日本国憲法9条

①日本国民は、正義と秩序を基調とする国際平和を希求し、国権の発動たる戦争と、武力による威嚇又は武力の行使は、国際紛争を解決する手段としては、永久にこれを放棄する。

②前項の目的を達するため、陸海空軍その他の戦力は、これを保持しない。国の交戦権は、これを認めない。

憲法9条の全文である。

目的は実体のない観念である。

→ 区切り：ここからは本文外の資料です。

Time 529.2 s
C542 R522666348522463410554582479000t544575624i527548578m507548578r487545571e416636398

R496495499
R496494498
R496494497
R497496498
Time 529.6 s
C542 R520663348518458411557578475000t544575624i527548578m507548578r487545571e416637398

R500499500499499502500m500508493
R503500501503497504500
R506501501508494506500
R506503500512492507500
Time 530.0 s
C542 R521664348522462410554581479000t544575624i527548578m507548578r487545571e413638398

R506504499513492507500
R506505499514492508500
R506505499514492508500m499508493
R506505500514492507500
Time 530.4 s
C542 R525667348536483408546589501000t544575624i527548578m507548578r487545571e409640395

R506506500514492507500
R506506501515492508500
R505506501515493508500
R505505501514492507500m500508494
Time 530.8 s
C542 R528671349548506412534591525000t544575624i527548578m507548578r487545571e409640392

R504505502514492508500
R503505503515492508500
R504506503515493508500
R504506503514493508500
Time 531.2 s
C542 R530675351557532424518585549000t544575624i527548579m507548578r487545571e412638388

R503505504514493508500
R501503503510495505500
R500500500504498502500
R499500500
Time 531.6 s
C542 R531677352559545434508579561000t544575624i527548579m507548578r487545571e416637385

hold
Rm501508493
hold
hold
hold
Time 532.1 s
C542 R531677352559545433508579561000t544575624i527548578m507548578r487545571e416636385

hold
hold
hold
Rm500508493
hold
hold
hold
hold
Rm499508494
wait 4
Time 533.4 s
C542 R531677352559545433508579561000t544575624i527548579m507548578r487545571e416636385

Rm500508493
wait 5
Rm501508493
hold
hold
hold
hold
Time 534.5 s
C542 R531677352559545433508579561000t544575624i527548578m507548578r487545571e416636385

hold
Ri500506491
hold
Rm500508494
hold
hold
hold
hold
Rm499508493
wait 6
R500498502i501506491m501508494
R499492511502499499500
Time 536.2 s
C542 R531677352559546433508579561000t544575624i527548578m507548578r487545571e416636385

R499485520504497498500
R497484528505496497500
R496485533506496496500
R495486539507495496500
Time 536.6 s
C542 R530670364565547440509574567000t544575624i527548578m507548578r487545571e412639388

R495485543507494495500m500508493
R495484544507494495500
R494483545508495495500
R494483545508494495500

これをみれば、文理解釈、類推解釈、拡張解釈その他いかなる解釈を採ろうとも、集団的自衛権が認められるとする解釈を採ることは不可能であろう。

集団的自衛権が認められると解釈することが不可能であれば、解釈を改めるべきだとするが、一論者に対し、解釈を改める力を付与させてはならない。
PKO問題に関し、日米両軍が急迫不正の攻撃を受けた場合には、その防衛のためのという実体のない観念により武器使用を認めるよう武器使用基準を緩和すべしとする旨を唱える論者がいるが、経済的資源保有国に独裁政権があろうとフィクションして、日米の資本による搾取の構造・関係は変わることはなく、米国及び自国資本が剰余利潤獲得の手段としての侵略行為に対し、攻撃を受けた場合に武器使用を認められるとすることは、侵略行為を肯定、加担することであり、実体のない全く恣意的な論理である。

そして、この論者すなわち前原氏は、米軍のために武器の製造及び輸出についても認める旨の主張を行なうが、2項において、国権発動たる戦争と共に紛争解決の手段としての戦力を放棄するとの流れを受けて、戦力を「保持しない」と規定している以上、棚卸資産たる戦力であろうとこれを製造して保持できないことは明らかである。 この1項と2項の連関に鑑みれば、核兵器をはじめ兵器の共同開発つまりは随意償却という現実には試運転を含む稼働即償却の繰延資産無形資産等としての保持もできないものと解される。